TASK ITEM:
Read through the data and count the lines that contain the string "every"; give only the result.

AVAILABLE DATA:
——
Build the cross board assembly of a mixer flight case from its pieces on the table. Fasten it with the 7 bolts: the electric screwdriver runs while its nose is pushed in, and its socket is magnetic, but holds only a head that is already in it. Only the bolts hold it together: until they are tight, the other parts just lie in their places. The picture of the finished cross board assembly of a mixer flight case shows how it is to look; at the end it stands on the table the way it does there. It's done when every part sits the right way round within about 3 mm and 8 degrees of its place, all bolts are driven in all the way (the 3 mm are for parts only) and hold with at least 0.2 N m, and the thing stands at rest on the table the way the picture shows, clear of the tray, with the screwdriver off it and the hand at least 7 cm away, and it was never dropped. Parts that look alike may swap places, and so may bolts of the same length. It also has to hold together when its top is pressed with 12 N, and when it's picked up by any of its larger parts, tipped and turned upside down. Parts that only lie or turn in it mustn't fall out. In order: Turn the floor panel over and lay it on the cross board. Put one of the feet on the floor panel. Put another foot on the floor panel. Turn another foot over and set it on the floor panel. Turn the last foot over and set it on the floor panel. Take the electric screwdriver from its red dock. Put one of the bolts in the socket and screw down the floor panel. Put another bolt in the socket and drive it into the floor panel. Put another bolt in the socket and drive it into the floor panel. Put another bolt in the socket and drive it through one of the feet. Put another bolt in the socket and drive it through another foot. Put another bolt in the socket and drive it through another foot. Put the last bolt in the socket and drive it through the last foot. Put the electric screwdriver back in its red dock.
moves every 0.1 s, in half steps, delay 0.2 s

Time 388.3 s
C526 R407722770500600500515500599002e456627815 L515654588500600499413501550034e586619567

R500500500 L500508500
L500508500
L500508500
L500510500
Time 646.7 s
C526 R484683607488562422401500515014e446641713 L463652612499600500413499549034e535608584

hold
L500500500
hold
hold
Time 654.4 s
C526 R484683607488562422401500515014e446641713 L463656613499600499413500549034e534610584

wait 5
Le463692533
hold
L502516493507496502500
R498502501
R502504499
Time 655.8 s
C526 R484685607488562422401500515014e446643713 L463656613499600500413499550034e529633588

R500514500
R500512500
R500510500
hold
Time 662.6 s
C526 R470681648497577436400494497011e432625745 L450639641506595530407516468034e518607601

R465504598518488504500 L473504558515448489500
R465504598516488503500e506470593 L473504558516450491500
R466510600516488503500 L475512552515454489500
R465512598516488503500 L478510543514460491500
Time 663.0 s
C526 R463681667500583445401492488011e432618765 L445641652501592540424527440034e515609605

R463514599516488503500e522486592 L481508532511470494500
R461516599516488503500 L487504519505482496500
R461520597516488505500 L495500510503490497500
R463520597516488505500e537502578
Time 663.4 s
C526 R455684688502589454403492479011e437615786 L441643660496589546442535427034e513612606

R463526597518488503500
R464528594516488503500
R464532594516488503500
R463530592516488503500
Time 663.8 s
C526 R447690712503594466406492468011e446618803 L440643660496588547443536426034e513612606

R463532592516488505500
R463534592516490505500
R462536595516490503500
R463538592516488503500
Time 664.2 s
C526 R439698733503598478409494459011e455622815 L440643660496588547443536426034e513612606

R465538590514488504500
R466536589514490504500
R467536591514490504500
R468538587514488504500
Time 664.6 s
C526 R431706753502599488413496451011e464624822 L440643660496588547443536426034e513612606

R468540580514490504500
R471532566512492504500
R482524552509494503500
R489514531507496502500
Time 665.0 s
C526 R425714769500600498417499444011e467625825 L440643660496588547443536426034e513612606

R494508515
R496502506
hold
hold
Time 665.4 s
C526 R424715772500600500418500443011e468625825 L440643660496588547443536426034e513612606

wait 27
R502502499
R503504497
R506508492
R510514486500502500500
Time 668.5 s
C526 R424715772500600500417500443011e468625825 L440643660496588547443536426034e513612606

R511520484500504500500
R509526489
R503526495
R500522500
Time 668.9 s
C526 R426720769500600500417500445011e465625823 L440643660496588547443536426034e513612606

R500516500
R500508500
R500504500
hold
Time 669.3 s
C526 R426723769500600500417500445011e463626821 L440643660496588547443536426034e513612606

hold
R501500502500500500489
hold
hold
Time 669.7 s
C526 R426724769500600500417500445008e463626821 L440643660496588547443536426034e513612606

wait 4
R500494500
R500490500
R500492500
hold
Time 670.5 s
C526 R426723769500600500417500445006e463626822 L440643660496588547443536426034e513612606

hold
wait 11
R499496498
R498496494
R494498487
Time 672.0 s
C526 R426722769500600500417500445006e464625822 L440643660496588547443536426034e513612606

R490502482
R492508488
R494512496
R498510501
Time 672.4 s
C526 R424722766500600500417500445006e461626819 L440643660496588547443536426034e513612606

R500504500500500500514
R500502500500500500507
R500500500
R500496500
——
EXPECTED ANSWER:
2